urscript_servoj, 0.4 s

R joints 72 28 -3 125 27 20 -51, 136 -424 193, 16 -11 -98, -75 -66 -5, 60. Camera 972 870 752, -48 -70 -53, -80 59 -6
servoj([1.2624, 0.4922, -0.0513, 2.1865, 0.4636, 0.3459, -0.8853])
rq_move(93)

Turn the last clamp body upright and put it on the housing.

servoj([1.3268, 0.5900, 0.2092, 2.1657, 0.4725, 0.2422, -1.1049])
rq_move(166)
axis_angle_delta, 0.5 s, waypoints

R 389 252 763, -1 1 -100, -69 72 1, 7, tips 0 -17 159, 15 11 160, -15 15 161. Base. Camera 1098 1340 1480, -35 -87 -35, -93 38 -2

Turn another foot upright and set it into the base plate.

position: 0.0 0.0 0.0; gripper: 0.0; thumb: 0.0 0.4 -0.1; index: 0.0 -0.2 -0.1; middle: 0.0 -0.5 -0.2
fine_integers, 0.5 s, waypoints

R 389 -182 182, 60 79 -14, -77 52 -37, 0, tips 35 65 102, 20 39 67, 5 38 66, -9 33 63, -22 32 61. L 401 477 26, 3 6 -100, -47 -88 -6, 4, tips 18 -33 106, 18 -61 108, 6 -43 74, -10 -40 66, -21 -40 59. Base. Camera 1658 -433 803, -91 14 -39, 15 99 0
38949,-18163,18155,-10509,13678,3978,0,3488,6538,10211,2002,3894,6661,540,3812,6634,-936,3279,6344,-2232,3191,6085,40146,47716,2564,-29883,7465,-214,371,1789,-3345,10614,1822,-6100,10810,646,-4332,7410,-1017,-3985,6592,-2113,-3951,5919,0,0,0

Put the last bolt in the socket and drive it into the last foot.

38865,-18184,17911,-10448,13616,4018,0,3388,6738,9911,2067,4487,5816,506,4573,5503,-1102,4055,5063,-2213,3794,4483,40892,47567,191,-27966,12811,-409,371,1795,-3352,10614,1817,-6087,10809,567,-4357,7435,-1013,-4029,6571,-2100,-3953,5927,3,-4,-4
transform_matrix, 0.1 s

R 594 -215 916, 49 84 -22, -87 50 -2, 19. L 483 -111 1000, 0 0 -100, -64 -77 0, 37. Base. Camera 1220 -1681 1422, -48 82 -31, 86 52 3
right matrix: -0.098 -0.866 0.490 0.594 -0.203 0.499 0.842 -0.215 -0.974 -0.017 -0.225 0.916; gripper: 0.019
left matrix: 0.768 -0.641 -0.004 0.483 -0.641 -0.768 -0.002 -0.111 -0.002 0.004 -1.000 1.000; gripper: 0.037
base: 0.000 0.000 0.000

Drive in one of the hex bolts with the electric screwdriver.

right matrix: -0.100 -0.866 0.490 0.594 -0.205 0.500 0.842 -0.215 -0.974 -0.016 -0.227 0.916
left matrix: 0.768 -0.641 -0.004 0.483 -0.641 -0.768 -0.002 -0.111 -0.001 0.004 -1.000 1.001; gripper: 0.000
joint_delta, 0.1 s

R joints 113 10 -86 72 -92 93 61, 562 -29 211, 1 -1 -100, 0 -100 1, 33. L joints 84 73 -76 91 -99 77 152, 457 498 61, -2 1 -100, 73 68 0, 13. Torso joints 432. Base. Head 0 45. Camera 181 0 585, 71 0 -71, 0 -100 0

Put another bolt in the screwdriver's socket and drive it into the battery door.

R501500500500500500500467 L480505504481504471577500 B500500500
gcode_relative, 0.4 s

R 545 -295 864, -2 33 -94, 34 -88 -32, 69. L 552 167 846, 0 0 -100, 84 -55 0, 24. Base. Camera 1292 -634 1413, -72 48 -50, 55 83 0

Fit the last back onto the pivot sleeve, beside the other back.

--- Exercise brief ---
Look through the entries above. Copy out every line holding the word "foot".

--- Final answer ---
Turn another foot upright and set it into the base plate.
Put the last bolt in the socket and drive it into the last foot.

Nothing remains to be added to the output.